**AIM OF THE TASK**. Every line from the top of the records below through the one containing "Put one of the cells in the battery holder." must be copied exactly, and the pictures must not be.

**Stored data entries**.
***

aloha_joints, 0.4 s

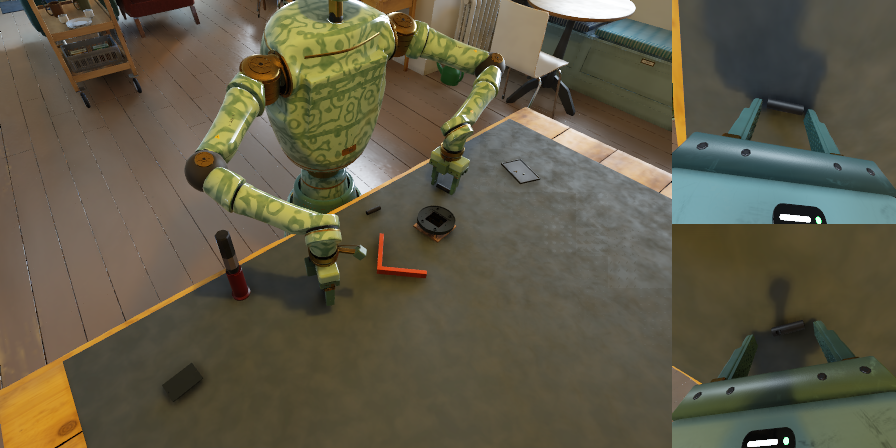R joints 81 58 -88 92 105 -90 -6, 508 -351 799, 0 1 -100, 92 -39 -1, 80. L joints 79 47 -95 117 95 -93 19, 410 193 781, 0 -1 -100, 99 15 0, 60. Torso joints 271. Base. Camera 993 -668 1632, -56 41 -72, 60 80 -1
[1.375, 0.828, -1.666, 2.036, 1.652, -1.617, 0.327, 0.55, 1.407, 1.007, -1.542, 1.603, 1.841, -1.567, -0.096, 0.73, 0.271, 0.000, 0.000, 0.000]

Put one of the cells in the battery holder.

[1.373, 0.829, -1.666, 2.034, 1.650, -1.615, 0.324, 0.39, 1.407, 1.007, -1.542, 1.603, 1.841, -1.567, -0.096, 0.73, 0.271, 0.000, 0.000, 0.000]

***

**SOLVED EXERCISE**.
aloha_joints, 0.4 s

R joints 81 58 -88 92 105 -90 -6, 508 -351 799, 0 1 -100, 92 -39 -1, 80. L joints 79 47 -95 117 95 -93 19, 410 193 781, 0 -1 -100, 99 15 0, 60. Torso joints 271. Base. Camera 993 -668 1632, -56 41 -72, 60 80 -1
[1.375, 0.828, -1.666, 2.036, 1.652, -1.617, 0.327, 0.55, 1.407, 1.007, -1.542, 1.603, 1.841, -1.567, -0.096, 0.73, 0.271, 0.000, 0.000, 0.000]

Put one of the cells in the battery holder.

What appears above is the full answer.